[withdrawn] mm-increase-swap_cluster_max-to-batch-tlb-flushes.patch removed from -mm tree

akpm@xxxxxxxxxxxxxxxxxxxx · Tue, 08 Dec 2015 12:36:32 -0800

The patch titled
     Subject: mm: increase SWAP_CLUSTER_MAX to batch TLB flushes
has been removed from the -mm tree.  Its filename was
     mm-increase-swap_cluster_max-to-batch-tlb-flushes.patch

This patch was dropped because it was withdrawn

------------------------------------------------------
From: Mel Gorman <mgorman@xxxxxxx>
Subject: mm: increase SWAP_CLUSTER_MAX to batch TLB flushes

Pages that are unmapped for reclaim must be flushed before being freed to
avoid corruption due to a page being freed and reallocated while a stale
TLB entry exists.  When reclaiming mapped pages, the requires one IPI per
SWAP_CLUSTER_MAX.  This patch increases SWAP_CLUSTER_MAX to 256 so more
pages can be flushed with a single IPI.  This number was selected because
it reduced IPIs for TLB shootdowns by 40% on a workload that is dominated
by mapped pages.

Note that it is expected that doubling SWAP_CLUSTER_MAX would not always
halve the IPIs as it is workload dependent.  Reclaim efficiency was not
100% on this workload which was picked for being IPI-intensive and was
closer to 35%.  More importantly, reclaim does not always isolate in
SWAP_CLUSTER_MAX pages.  The LRU lists for a zone may be small, the
priority can be low and even when reclaiming a lot of pages, the last
isolation may not be exactly SWAP_CLUSTER_MAX.

There are a few potential issues with increasing SWAP_CLUSTER_MAX.
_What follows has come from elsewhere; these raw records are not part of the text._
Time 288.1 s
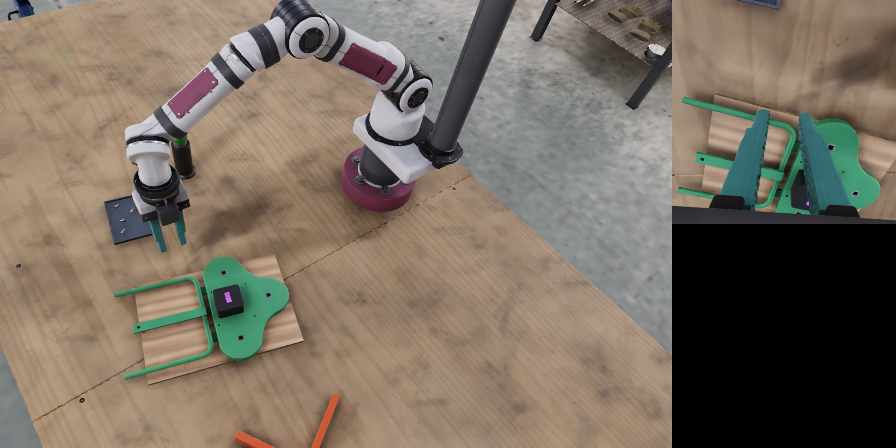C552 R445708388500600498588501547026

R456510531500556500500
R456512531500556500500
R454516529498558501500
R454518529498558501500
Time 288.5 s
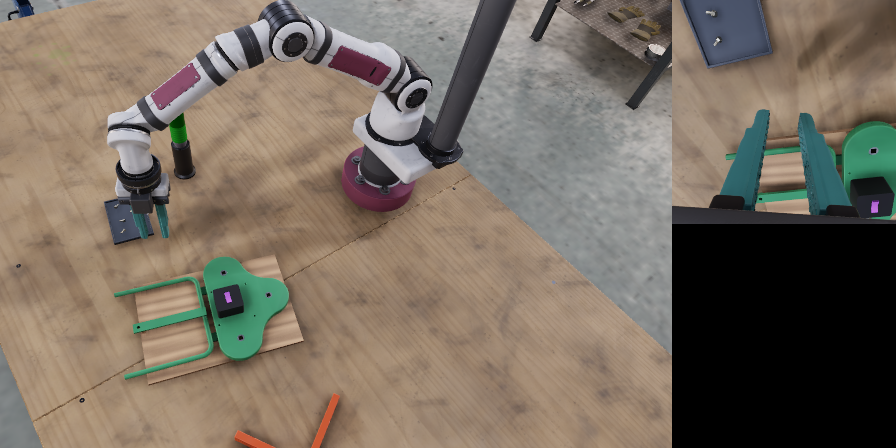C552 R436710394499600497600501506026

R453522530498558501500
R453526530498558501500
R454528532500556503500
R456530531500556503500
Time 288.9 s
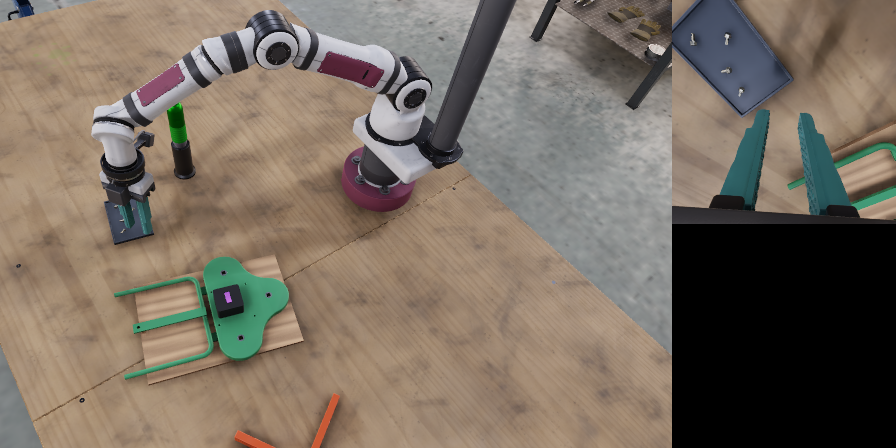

1. LRU lock hold times increase slightly because more pages are being
   isolated.
2. There are slight timing changes due to more pages having to be
   processed before they are freed. There is a slight risk that more
   pages than are necessary get reclaimed.
3. There is a risk that too_many_isolated checks will be easier to
   trigger resulting in a HZ/10 stall.
4. The rotation rate of active->inactive is slightly faster but there
   should be fewer rotations before the lists get balanced so it
   shouldn't matter.
5. More pages are reclaimed in a single pass if zone_reclaim_mode is
   active but that thing sucks hard when it's enabled no matter what
6. More pages are isolated for compaction so page hold times there
   are longer while they are being copied

It's unlikely any of these will be problems but worth keeping in mind if
there are any reclaim-related bug reports in the near future.
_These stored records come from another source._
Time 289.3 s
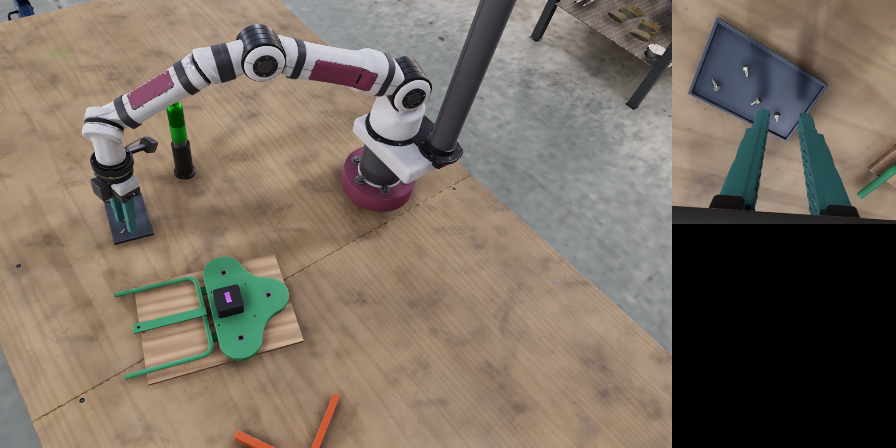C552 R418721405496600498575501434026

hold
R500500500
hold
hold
[hannes@xxxxxxxxxxx: fix scan window after SWAP_CLUSTER_MAX increase]
[akpm@xxxxxxxxxxxxxxxxxxxx: s/SWAP_CLUSTER_MAX/SWAP_CLUSTER_MAX * 2/, per Johannes]
[js1304@xxxxxxxxx: restore COMPACT_CLUSTER_MAX to 32]
Signed-off-by: Mel Gorman <mgorman@xxxxxxx>
Cc: Rik van Riel <riel@xxxxxxxxxx>
Cc: Dave Hansen <dave.hansen@xxxxxxxxx>
Acked-by: Ingo Molnar <mingo@xxxxxxxxxx>
Cc: Linus Torvalds <torvalds@xxxxxxxxxxxxxxxxxxxx>
Signed-off-by: Johannes Weiner <hannes@xxxxxxxxxxx>
Signed-off-by: Joonsoo Kim <iamjoonsoo.kim@xxxxxxx>
Signed-off-by: Andrew Morton <akpm@xxxxxxxxxxxxxxxxxxxx>
---

 include/linux/swap.h |    4 ++--
 mm/vmpressure.c      |    2 +-
 2 files changed, 3 insertions(+), 3 deletions(-)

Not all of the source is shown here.